In addition to everything else, Saga is a very good poet. No, not poet in a teenage girl sense, but a real poet. Someone who can really see the world in a way that others don’t. And this is not just a proud father saying this — Saga just got news that she was shortlisted for the Foyle’s Young Poets Prize. They have real poets as judges and, get this, more than 7,000 submissions from all over the world. The letter congratulating her called it a “great achievement.” Yes, I’m proud, but I’m also not very surprised. She really is that good.
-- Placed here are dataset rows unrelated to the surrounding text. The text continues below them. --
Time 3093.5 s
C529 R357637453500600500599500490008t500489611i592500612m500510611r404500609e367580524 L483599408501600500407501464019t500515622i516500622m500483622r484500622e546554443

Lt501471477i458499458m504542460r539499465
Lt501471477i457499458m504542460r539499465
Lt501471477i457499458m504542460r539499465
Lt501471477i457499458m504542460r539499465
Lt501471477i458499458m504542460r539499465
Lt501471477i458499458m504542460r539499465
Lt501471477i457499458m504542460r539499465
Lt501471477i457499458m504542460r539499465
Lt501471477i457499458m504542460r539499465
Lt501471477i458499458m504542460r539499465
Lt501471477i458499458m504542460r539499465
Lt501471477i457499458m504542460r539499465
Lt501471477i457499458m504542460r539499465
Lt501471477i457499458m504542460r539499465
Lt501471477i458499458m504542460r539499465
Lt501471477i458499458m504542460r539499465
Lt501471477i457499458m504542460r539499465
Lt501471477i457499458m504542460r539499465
Read this:
Thrones of Mortality
For there comes a time
When one must realize, that the Chinese emperor
Was just a man who sat on a chair.
A chair that – yes,
Could conjure up the vicious howls
Of ancient phantoms,
And exercise incantations from years of yore –
But was, in all simplicity,
Just a chair.
And there comes a time
When one must realize that
Confucius was merely the sweet aftertaste
From a night of
Wine-drinking,
Love-making,
Sticky-rice-mauling.
And that the lump on his bald head
Was nothing but a mother’s swollen womb
Where a baby girl once slept
Before she was swallowed by her quiet mistake.
And there comes a time
When one must venture to the
Realms of death and admit that –
Yes, there is a silence separating us and
Mortality, that spreads across the mind of
man like a black mud –
But we must focus on the important things,
The grass beneath my feet, for example.